While this framework is intuitively appealing, the existing literature has identified several practical problems with the implementation of linear factor clones. First, given the inherent flexibility of hedge funds in terms of asset-class exposure and choice of markets in which to operate, it is difficult to identify an appropriate set of factors to include in the replication model. Parsimony is also a first-order concern, as models with a large number of factors often suffer from estimation error, overfitting, and poor out-of-sample performance. Second, to capture any dynamics in the underlying hedge fund investment strategies, factor clones are typically estimated using a rolling window of prior fund returns with investment positions updated on a monthly basis. The resulting coefficient estimates often suggest a high level of portfolio turnover, making cloning costly to implement in practice. Third, the existing literature (see, e.g., Hasanhodzic and Lo (2007), Amenc, Martellini, Meyfredi, and Ziemann (2010), and Bollen and Fisher (2013)) largely finds that factorbased replication products for individual hedge funds and hedge fund indexes tend to underperform their target portfolios.
Motivated by these concerns, we propose a novel replication approach that relies on combining or pooling a set of diverse factor models to clone hedge fund index returns. The optimal combination of factor models is determined via a decision-theoretic framework.
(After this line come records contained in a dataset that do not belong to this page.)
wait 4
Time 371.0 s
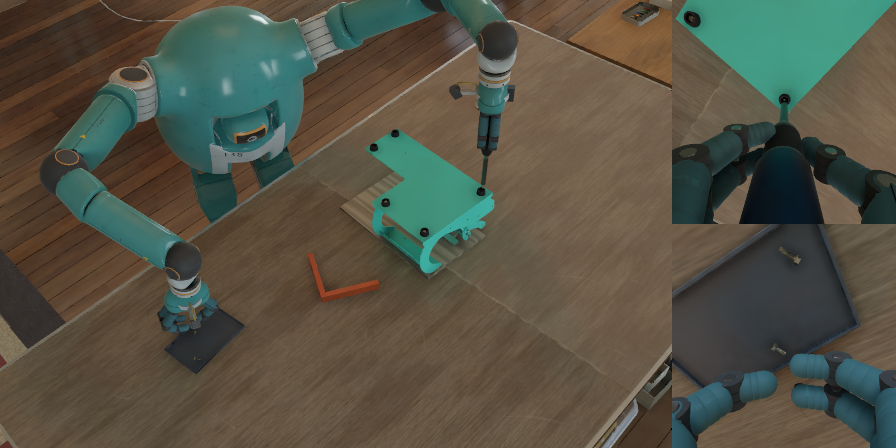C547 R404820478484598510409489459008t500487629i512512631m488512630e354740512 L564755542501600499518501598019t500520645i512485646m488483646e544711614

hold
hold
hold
This method employs the log score criterion, which has a long history as a decision tool.2 Our application is motivated by the notion that, given data limitations and the flexibility of hedge funds’ strategies, there is no single best fit” model that fully characterizes index returns. We argue that a more reasonable way to proceed is to start with a pre-specified set of potential factor models for a given index. While each of the individual models is likely to generate errors in index replication, an optimal combination of these models helps to diversify individual tracking errors and leads to better out-of-sample performance.